If anyone wants to experiment with this here you can change the hyperparams

popcornell · 2021-02-24T15:33:11Z

egs/wham/wavesplit/local/conf.yml

+  nondefault_nsrc:
+  sample_rate: 8000
+  mode: min
+  segment: 1.0


1.0 seconds or 0.75 as in the paper is enough

mpariente · 2021-02-25T08:59:50Z

I'll review after @JorisCos

popcornell · 2021-02-25T11:46:08Z

It would be cool if someone can try to run the training with the full system and not oracle embeddings. You can wait for review when the full system has been trained and performance is decent

JorisCos

It was a very nice surprise to see a new Wavesplit PR for Asteroid thanks @popcornell.
I made my review with general comments and questions. Aren't we missing the eval script and the tests ?

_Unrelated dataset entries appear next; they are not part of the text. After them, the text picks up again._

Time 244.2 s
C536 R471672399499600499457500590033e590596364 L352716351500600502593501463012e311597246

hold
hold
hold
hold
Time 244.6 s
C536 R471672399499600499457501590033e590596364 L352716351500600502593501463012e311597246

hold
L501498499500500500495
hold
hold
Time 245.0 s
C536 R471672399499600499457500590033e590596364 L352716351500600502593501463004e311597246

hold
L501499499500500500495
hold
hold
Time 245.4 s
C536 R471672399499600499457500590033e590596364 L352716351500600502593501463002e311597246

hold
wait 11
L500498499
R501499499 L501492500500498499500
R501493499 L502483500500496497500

JorisCos · 2021-03-02T09:51:21Z

egs/wham/wavesplit/dataloading.py

+if __name__ == "__main__":
+    a = WHAMID(
+        "/media/sam/bx500/wavesplit/asteroid/egs/wham/wavesplit/data/wav8k/min/tt", "sep_clean"
+    )
+
+    for i in a:
+        print(i[-1])


To be removed

JorisCos · 2021-03-02T09:51:48Z

egs/wham/wavesplit/local/preprocess_wham.py

+if __name__ == "__main__":
+    parser = argparse.ArgumentParser("WHAM data preprocessing")
+    parser.add_argument(
+        "--in_dir", type=str, default=None, help="Directory path of wham including tr, cv and tt"
+    )
+    parser.add_argument(
+        "--out_dir", type=str, default=None, help="Directory path to put output files"
+    )
+    args = parser.parse_args()
+    print(args)
+    preprocess(args)


I think we should create a def main(args) at the beginning if the file, put the args for the parser also at the beginning and call preprocess inside main(args) it's more user friendly we can see directly the arguments and the function that is called without scrolling

JorisCos · 2021-03-02T09:51:58Z

egs/wham/wavesplit/losses.py

+        # exp normalize trick
+        # with torch.no_grad():
+        #   b = torch.max(distances, dim=1, keepdim=True)[0]
+        # out = -distance_utt + b.squeeze(1) - torch.log(torch.exp(-distances + b).sum(1))
+        # return out.sum(1)
+


JorisCos · 2021-03-02T09:52:06Z

egs/wham/wavesplit/losses.py

+    # testing exp normalize average
+    # distances = torch.ones((1, 101, 4000))
+    # with torch.no_grad():
+    #   b = torch.max(distances, dim=1, keepdim=True)[0]
+    # out = b.squeeze(1) - torch.log(torch.exp(-distances + b).sum(1))
+    # out2 = - torch.log(torch.exp(-distances).sum(1))


JorisCos · 2021-03-02T09:52:13Z

egs/wham/wavesplit/model.py

+from kmeans_pytorch import kmeans, kmeans_predict
+
+
+class Conv1DBlock(nn.Module):


Don't you think we should make wavesplit part of asteroid not just the WHAM recipes ?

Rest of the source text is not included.